On Friday (27/11): I started this run as a tempo 13K run and I planned to do it with a final average pace faster than 6:00 min/km up to whatever my heart rate allows me (80-91% HRMax) It was dark at night and the field was not visible properly. Also in my former runs around the columbia park, I had the negative experience of being close to fall down during the day but fortunately it actually didn’t happen. This run the story was different. In the first few minutes of the run I totally fell down on the ground but I let it go and started to continue my run. Again after a little while and for the second time, I fell down on the ground this time way harder in a way that both my hands and a little bit of my right knee got bloody! I made the right decision and didn’t continue the run, particularly because it was a tempo run and it was likely that I would fall down furthermore during the run. I was pretty down that night and partially the day after that but fortunately I quickly recovered. One of my main concerns was to find a new field for my training because there is nothing good around my neighbourhood but I also made a decision on that and decided to take a skytrain for my runs to the seawall and run there. I had the experience of running there for literally thousands of kilometers and fortunately nothing happened to me at all so it’s definitely safe to run there. The only problem is about timing where I have to spend 20 min to get there and 20 min to get back but I guess it’s worth it first and also I have no other option so lets stay motivated for the runs and choose the best field which is along the seawall.
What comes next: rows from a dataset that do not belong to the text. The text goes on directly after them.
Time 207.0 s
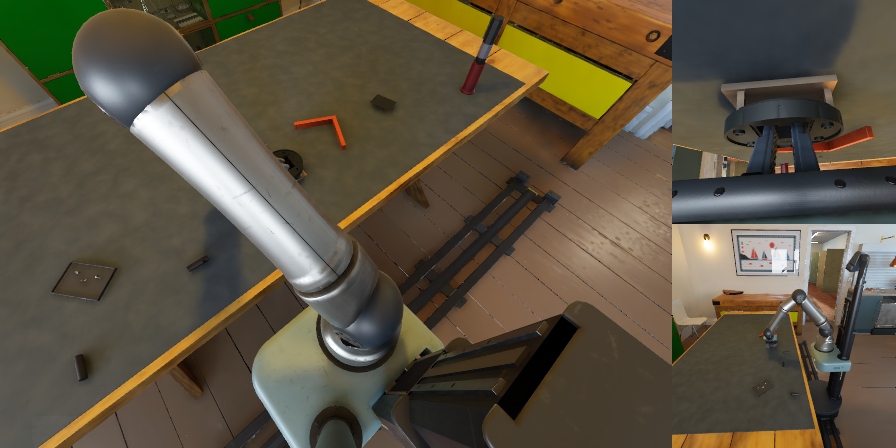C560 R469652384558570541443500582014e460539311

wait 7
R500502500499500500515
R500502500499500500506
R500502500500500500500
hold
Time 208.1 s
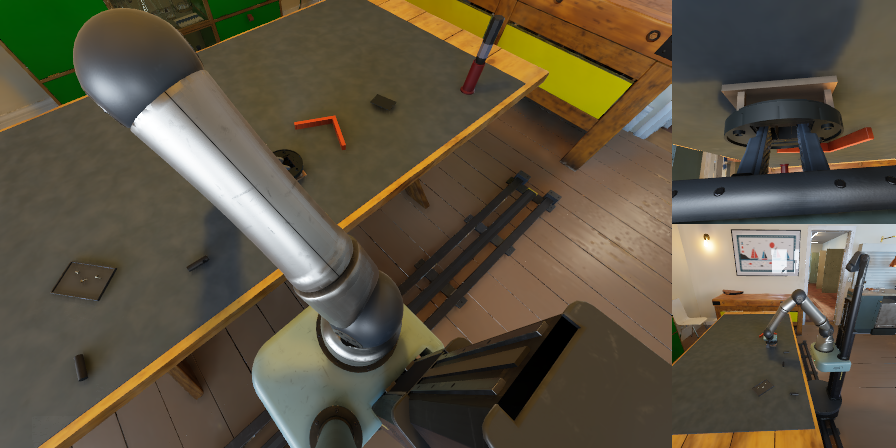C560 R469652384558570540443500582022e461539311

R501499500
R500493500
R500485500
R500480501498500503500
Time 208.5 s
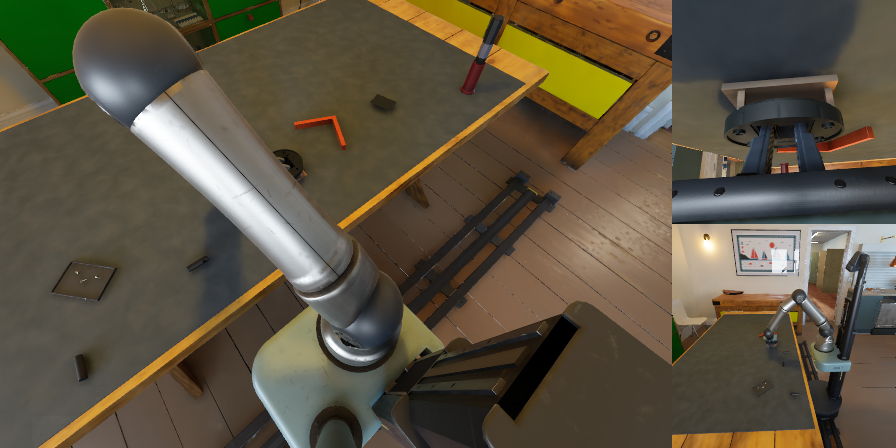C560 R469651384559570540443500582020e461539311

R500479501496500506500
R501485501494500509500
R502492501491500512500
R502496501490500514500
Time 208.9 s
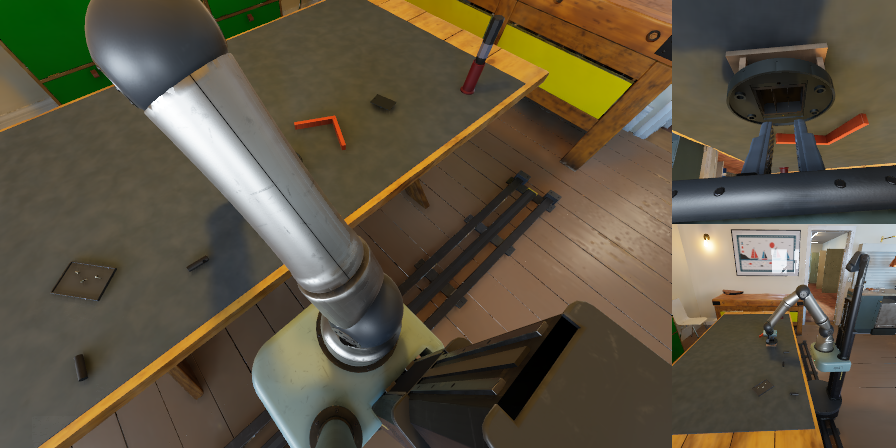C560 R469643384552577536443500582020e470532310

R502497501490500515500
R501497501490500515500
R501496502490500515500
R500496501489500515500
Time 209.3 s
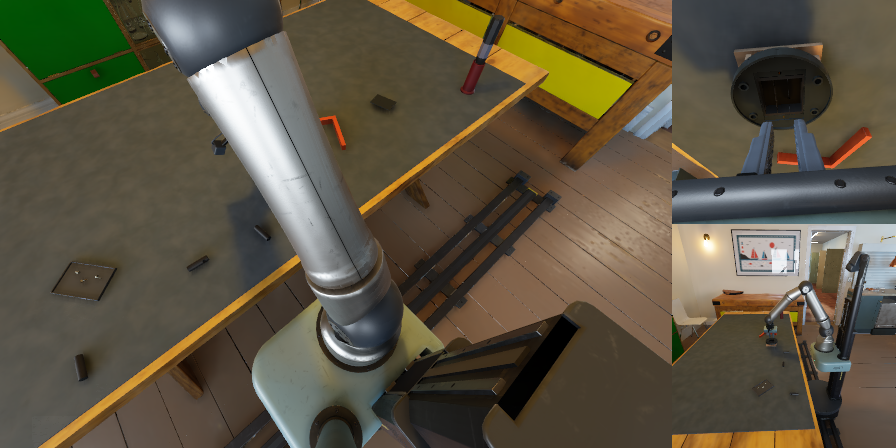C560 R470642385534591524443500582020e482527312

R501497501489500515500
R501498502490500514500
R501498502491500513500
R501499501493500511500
On Sunday (29/11): It was my first run after my injury on Friday. I pushed myself hard to change my training field from Columbia park to a new place and I finally did it. I took the Canada line skytrain to the olympic village station and went to run along the seawall from there. The last time I was running along the seawall was a few years ago and it was such a pleasure to run there again. I believe you would have a better performance by running along the seawall compared to a closed loop like Columbia park because in the seawall you are free to improve your pace anytime you need vs in a closed loop you frequently need to turn and change your direction and that would reduce your speed and your performance a lot. Since I didn’t complete my last 13K tempo run, I was behind my weekly mileage for 10km, so I planned in my mind to have a half marathon in this run instead of a regular 16K run. Therefore, I continued to run along the seawall for almost 11K when I turned back at that point (2x11km~half marathon). I also planned to do a sub two hours half marathon so I tried to keep my pace about 5:40 min/km. After about 15km, I noticed that for a 16K endurance run in my training plan, maybe it’s not a good idea to both run it faster and farther (I was worried about injury and overtraining) so I just decided to keep my pace steady for the rest of the run and instead finish the run after just 16km. I successfully finished the run after 16 km with a final average pace 5:35 min/km and final average heart rate 86% HRMax. Therefore this run was a little bit faster than an endurance run (2% HRMax faster) and in the correct range of a lactate threshold run (80-91% HRMax). As a result, this run would partially compensate for my missed lactate threshold run in my training plan on Friday. Therefore everything was in place for this week’s training except a lack of 10km in my weekly mileage. At the end of the run, I noticed I had a little bit of nipple bleeding from both sides during my run.